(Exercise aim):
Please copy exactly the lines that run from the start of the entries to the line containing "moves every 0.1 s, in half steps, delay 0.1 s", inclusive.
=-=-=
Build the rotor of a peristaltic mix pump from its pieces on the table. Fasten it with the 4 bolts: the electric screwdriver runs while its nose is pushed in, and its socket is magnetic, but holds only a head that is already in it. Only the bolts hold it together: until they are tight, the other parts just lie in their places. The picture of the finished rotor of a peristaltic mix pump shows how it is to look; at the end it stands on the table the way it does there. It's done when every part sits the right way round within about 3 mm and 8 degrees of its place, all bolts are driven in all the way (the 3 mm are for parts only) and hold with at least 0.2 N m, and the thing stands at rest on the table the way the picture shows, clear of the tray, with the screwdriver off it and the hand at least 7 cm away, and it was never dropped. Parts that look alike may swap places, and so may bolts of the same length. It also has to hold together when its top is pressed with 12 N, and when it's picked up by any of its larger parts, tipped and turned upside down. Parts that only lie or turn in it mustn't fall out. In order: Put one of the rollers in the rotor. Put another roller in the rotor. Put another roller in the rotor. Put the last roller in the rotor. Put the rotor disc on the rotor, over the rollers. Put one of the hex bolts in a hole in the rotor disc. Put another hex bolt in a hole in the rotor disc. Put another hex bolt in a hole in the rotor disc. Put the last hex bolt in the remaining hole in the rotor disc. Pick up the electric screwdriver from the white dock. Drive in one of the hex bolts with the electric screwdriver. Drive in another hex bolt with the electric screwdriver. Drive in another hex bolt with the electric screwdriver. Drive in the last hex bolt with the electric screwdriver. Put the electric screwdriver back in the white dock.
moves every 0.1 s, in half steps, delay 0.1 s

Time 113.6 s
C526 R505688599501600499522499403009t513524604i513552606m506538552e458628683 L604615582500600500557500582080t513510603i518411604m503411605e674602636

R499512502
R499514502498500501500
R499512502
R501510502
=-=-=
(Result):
Build the rotor of a peristaltic mix pump from its pieces on the table. Fasten it with the 4 bolts: the electric screwdriver runs while its nose is pushed in, and its socket is magnetic, but holds only a head that is already in it. Only the bolts hold it together: until they are tight, the other parts just lie in their places. The picture of the finished rotor of a peristaltic mix pump shows how it is to look; at the end it stands on the table the way it does there. It's done when every part sits the right way round within about 3 mm and 8 degrees of its place, all bolts are driven in all the way (the 3 mm are for parts only) and hold with at least 0.2 N m, and the thing stands at rest on the table the way the picture shows, clear of the tray, with the screwdriver off it and the hand at least 7 cm away, and it was never dropped. Parts that look alike may swap places, and so may bolts of the same length. It also has to hold together when its top is pressed with 12 N, and when it's picked up by any of its larger parts, tipped and turned upside down. Parts that only lie or turn in it mustn't fall out. In order: Put one of the rollers in the rotor. Put another roller in the rotor. Put another roller in the rotor. Put the last roller in the rotor. Put the rotor disc on the rotor, over the rollers. Put one of the hex bolts in a hole in the rotor disc. Put another hex bolt in a hole in the rotor disc. Put another hex bolt in a hole in the rotor disc. Put the last hex bolt in the remaining hole in the rotor disc. Pick up the electric screwdriver from the white dock. Drive in one of the hex bolts with the electric screwdriver. Drive in another hex bolt with the electric screwdriver. Drive in another hex bolt with the electric screwdriver. Drive in the last hex bolt with the electric screwdriver. Put the electric screwdriver back in the white dock.
moves every 0.1 s, in half steps, delay 0.1 s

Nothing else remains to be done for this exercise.